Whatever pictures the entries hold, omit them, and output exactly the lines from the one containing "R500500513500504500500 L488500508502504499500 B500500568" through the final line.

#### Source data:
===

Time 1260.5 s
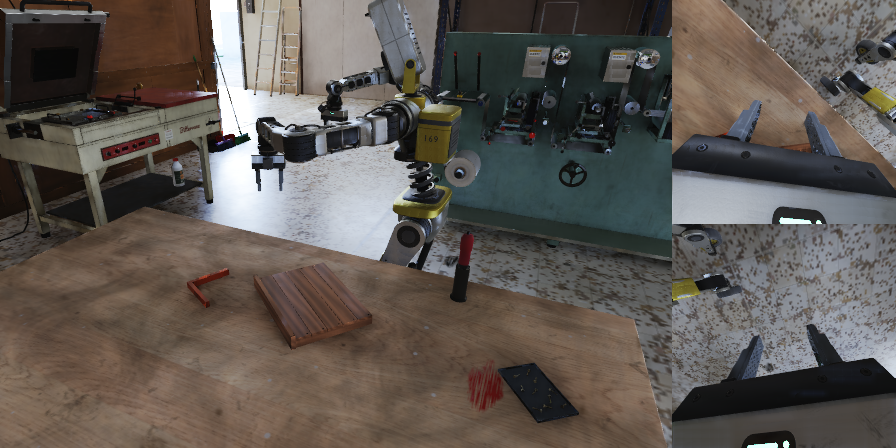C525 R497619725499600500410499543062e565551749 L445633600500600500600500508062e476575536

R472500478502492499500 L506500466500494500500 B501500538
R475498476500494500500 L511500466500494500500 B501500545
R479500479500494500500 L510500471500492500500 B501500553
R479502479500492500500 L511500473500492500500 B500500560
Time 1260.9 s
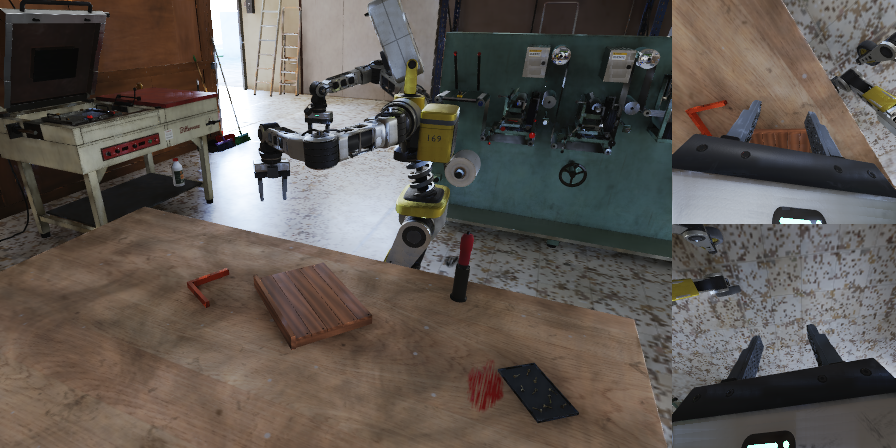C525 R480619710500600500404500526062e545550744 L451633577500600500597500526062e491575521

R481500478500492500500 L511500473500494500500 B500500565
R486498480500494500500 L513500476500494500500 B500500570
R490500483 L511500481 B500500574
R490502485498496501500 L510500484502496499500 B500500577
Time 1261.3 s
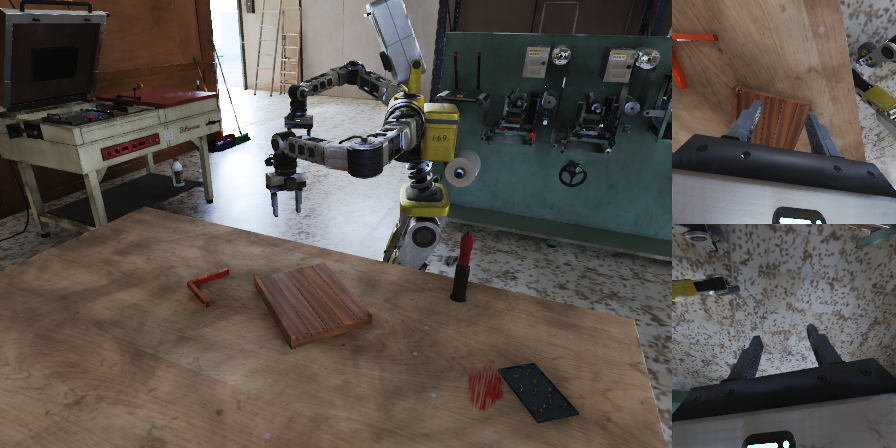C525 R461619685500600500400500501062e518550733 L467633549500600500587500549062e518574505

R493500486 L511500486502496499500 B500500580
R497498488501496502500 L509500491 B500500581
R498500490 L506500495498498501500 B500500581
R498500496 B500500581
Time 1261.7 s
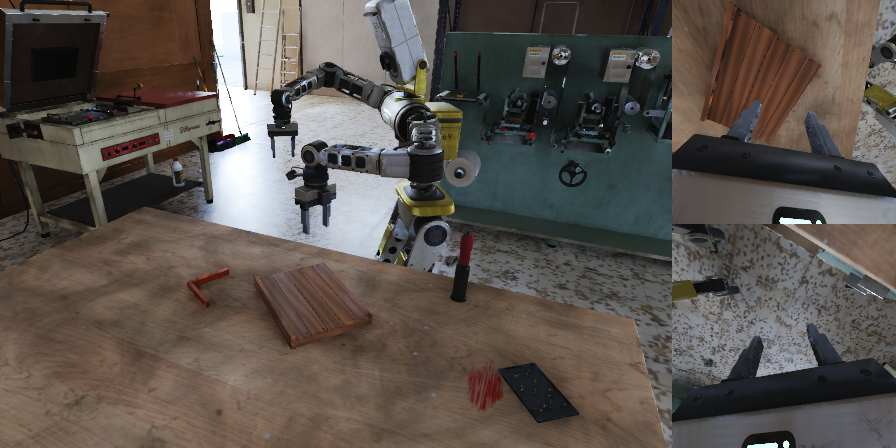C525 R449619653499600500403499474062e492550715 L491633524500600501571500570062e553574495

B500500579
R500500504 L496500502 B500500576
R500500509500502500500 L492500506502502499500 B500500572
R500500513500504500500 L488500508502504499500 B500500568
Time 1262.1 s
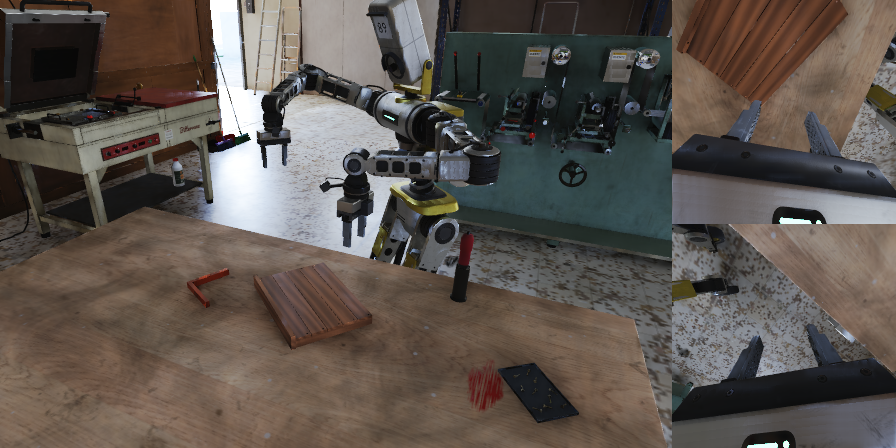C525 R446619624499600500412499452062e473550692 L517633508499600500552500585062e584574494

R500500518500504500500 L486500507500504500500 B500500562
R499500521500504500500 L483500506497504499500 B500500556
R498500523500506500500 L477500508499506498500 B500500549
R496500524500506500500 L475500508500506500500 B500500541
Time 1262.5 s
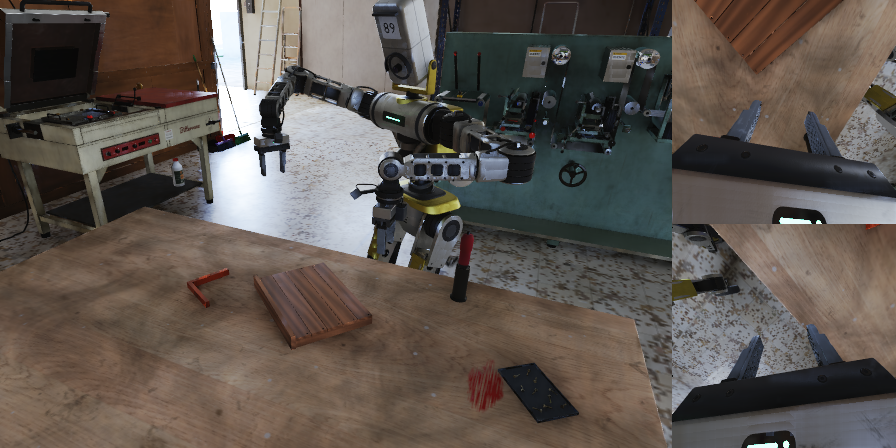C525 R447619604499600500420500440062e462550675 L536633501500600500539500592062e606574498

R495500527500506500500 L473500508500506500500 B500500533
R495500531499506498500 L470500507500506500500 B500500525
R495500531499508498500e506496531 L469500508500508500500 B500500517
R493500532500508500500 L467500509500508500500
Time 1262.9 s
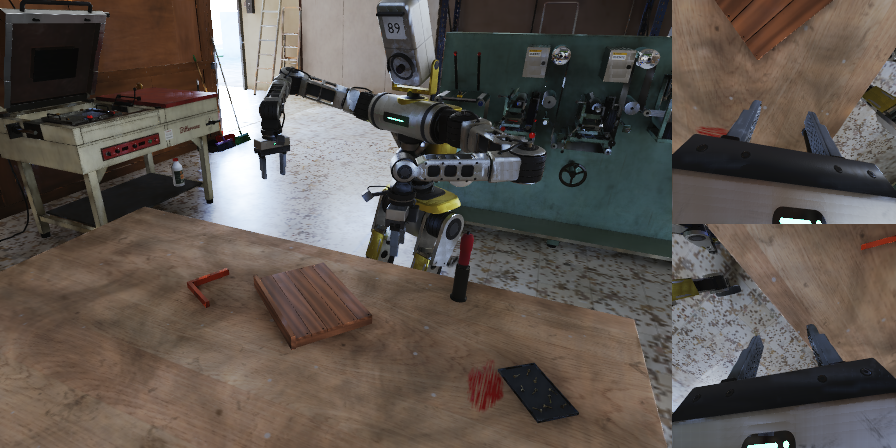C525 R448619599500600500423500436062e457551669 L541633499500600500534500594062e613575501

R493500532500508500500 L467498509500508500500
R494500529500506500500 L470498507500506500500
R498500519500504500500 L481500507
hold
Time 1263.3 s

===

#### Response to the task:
R500500513500504500500 L488500508502504499500 B500500568
Time 1262.1 s
C525 R446619624499600500412499452062e473550692 L517633508499600500552500585062e584574494

R500500518500504500500 L486500507500504500500 B500500562
R499500521500504500500 L483500506497504499500 B500500556
R498500523500506500500 L477500508499506498500 B500500549
R496500524500506500500 L475500508500506500500 B500500541
Time 1262.5 s
C525 R447619604499600500420500440062e462550675 L536633501500600500539500592062e606574498

R495500527500506500500 L473500508500506500500 B500500533
R495500531499506498500 L470500507500506500500 B500500525
R495500531499508498500e506496531 L469500508500508500500 B500500517
R493500532500508500500 L467500509500508500500
Time 1262.9 s
C525 R448619599500600500423500436062e457551669 L541633499500600500534500594062e613575501

R493500532500508500500 L467498509500508500500
R494500529500506500500 L470498507500506500500
R498500519500504500500 L481500507
hold
Time 1263.3 s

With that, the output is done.